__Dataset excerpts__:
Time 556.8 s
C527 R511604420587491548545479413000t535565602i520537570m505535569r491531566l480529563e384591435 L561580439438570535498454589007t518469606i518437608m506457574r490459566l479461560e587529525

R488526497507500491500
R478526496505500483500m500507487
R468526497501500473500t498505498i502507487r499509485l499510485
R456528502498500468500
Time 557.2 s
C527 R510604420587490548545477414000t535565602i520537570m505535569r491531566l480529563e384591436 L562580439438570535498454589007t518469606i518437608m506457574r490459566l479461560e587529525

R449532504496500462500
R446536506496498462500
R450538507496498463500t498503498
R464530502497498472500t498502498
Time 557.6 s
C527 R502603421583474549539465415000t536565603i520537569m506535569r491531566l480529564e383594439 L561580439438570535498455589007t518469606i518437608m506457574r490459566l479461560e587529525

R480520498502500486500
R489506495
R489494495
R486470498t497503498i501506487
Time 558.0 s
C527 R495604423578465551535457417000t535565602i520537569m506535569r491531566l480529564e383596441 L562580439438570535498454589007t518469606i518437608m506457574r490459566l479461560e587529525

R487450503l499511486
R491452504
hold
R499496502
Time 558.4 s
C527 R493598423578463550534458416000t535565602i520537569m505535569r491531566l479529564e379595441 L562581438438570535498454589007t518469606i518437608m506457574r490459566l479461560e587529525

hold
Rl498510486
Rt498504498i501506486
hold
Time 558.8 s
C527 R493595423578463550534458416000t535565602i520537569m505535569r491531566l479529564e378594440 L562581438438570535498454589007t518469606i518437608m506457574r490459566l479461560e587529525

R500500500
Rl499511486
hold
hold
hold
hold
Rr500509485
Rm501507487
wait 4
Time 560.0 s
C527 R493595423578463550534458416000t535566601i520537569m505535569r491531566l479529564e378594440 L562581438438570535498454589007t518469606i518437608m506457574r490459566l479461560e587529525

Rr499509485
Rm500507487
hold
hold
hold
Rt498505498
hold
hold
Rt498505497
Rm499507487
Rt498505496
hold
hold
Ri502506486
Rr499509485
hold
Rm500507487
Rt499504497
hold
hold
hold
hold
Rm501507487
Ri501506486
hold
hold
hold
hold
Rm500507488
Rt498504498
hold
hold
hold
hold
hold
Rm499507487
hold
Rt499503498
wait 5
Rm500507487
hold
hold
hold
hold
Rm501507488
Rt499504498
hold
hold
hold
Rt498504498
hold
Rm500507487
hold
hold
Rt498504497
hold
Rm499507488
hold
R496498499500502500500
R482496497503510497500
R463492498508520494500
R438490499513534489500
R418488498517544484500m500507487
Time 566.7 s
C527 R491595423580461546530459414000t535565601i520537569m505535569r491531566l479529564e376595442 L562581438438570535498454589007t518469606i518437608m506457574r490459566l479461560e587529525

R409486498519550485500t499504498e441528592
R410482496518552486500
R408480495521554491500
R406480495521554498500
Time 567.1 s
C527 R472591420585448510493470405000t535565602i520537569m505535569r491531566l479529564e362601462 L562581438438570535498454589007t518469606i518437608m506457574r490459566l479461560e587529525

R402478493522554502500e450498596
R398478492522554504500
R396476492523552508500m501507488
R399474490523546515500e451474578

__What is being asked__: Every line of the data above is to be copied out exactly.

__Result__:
Time 556.8 s
C527 R511604420587491548545479413000t535565602i520537570m505535569r491531566l480529563e384591435 L561580439438570535498454589007t518469606i518437608m506457574r490459566l479461560e587529525

R488526497507500491500
R478526496505500483500m500507487
R468526497501500473500t498505498i502507487r499509485l499510485
R456528502498500468500
Time 557.2 s
C527 R510604420587490548545477414000t535565602i520537570m505535569r491531566l480529563e384591436 L562580439438570535498454589007t518469606i518437608m506457574r490459566l479461560e587529525

R449532504496500462500
R446536506496498462500
R450538507496498463500t498503498
R464530502497498472500t498502498
Time 557.6 s
C527 R502603421583474549539465415000t536565603i520537569m506535569r491531566l480529564e383594439 L561580439438570535498455589007t518469606i518437608m506457574r490459566l479461560e587529525

R480520498502500486500
R489506495
R489494495
R486470498t497503498i501506487
Time 558.0 s
C527 R495604423578465551535457417000t535565602i520537569m506535569r491531566l480529564e383596441 L562580439438570535498454589007t518469606i518437608m506457574r490459566l479461560e587529525

R487450503l499511486
R491452504
hold
R499496502
Time 558.4 s
C527 R493598423578463550534458416000t535565602i520537569m505535569r491531566l479529564e379595441 L562581438438570535498454589007t518469606i518437608m506457574r490459566l479461560e587529525

hold
Rl498510486
Rt498504498i501506486
hold
Time 558.8 s
C527 R493595423578463550534458416000t535565602i520537569m505535569r491531566l479529564e378594440 L562581438438570535498454589007t518469606i518437608m506457574r490459566l479461560e587529525

R500500500
Rl499511486
hold
hold
hold
hold
Rr500509485
Rm501507487
wait 4
Time 560.0 s
C527 R493595423578463550534458416000t535566601i520537569m505535569r491531566l479529564e378594440 L562581438438570535498454589007t518469606i518437608m506457574r490459566l479461560e587529525

Rr499509485
Rm500507487
hold
hold
hold
Rt498505498
hold
hold
Rt498505497
Rm499507487
Rt498505496
hold
hold
Ri502506486
Rr499509485
hold
Rm500507487
Rt499504497
hold
hold
hold
hold
Rm501507487
Ri501506486
hold
hold
hold
hold
Rm500507488
Rt498504498
hold
hold
hold
hold
hold
Rm499507487
hold
Rt499503498
wait 5
Rm500507487
hold
hold
hold
hold
Rm501507488
Rt499504498
hold
hold
hold
Rt498504498
hold
Rm500507487
hold
hold
Rt498504497
hold
Rm499507488
hold
R496498499500502500500
R482496497503510497500
R463492498508520494500
R438490499513534489500
R418488498517544484500m500507487
Time 566.7 s
C527 R491595423580461546530459414000t535565601i520537569m505535569r491531566l479529564e376595442 L562581438438570535498454589007t518469606i518437608m506457574r490459566l479461560e587529525

R409486498519550485500t499504498e441528592
R410482496518552486500
R408480495521554491500
R406480495521554498500
Time 567.1 s
C527 R472591420585448510493470405000t535565602i520537569m505535569r491531566l479529564e362601462 L562581438438570535498454589007t518469606i518437608m506457574r490459566l479461560e587529525

R402478493522554502500e450498596
R398478492522554504500
R396476492523552508500m501507488
R399474490523546515500e451474578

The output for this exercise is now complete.